9 Следующие два случая использования данной фигуры встречаются в двух соседних строфах «Оды на прибытие Елисаветы Петровны из Москвы в Санкт-Петербург 1742 года по коронации», в сценах описания русско-шведской войны 1741–1742 годов:
10 Там кони бурными ногами Взвивают к небу прах густой, Там смерть меж Готфскими полками Бежит ярясь из строя в строй, И алчну челюсть отверзает, И хладны руки простирает, Их гордый исторгая дух; Там тысящи валятся вдруг. Но естьли хочешь видеть ясно, Коль Росско воинство ужасно,
11 Взойди на брег крутой высоко, Где кончится землею понт; Простри свое чрез воды око, Коль много обнял Горизонт; Внимай, как Юг пучину давит, С песком мутит, зыбь на зыбь ставит, Касается морскому дну, На сушу гонит глубину И с морем дождь и град мешает: Так Росс противных низлагает. [Ломоносов 2011: 8, 81–82]
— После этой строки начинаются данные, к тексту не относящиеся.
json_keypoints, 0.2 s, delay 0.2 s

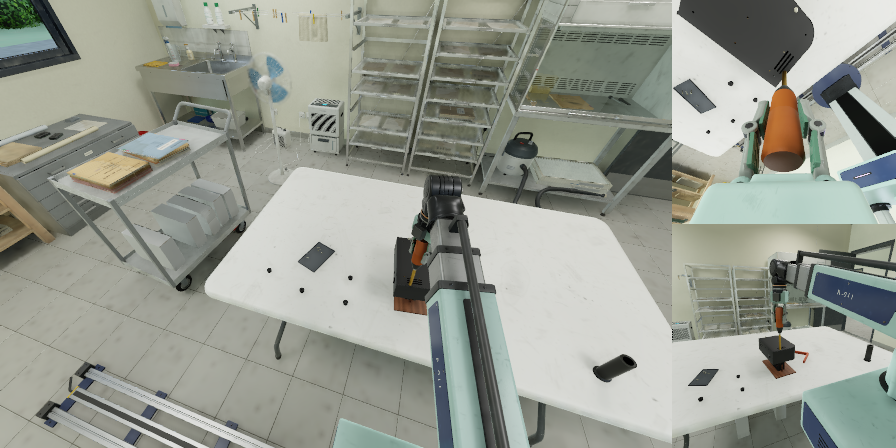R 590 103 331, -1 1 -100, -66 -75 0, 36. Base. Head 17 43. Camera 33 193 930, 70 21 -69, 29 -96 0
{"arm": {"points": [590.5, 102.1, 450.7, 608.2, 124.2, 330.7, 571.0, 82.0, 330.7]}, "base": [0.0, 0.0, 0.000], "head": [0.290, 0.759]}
12 В этой же оде находим еще один случай двойного полиптота при описании одического «исступления» и «сопряжения далековатых идей»:
13 Какая бодрая дремота Открыла мысли явный сон? Еще горит во мне охота Торжественный возвысить тон. Мне вдруг ужасный гром блистает, И купно ясный день сияет! То сердце сильна власть страшит, То кротость оное живит, То бодрость страх, то страх ту клонит: Противна страсть противну гонит! [Ломоносов 2011: 8, 88]
14 Повтор существительного страх в 9 строке данной строфы формирует риторическую фигуру антиметаболы, которую Ломоносов в «Кратком руководстве к красноречию» называет пременением: «Пременение есть когда преложением речений противные идеи производятся. Пример из 2 Димосфенова олинфического слова: Весьма погрешаете вы, афинеане, что чрез тое надеетесь произвести счастие из несчастия, чрез что из счастия несчастие сделалось. Сюда принадлежит и следующее: Ежели ты что хорошее сделаешь с трудом, труд минется, а хорошее останется, а ежели сделаешь что худое с услаждением, услаждение минется, а худое останется. Также и сие: Не для того мы живем на свете, чтобы насыщаться, но для того насыщаемся, чтобы жить» [Ломоносов 2011: 7, 220].
15 Еще один двойной полиптот, использованный в связи с темой русско-шведской войны, обнаруживается в «Оде на день тезоименитства Петра Федоровича 1743 года»:
16 Под инну Трою вновь приступит Российский храбрый Ахиллес, Продерсский мечь врагов притупит, Хвалой взойдет к верьху небес. Отрада пойдет в след отраде В Петровом, свету страшном граде, И плески плескам весть дадут: Господь щедроты в нас пробавит И больше нас Тобой прославит, Как с трепетом враги падут. [Ломоносов 2011: 8, 97]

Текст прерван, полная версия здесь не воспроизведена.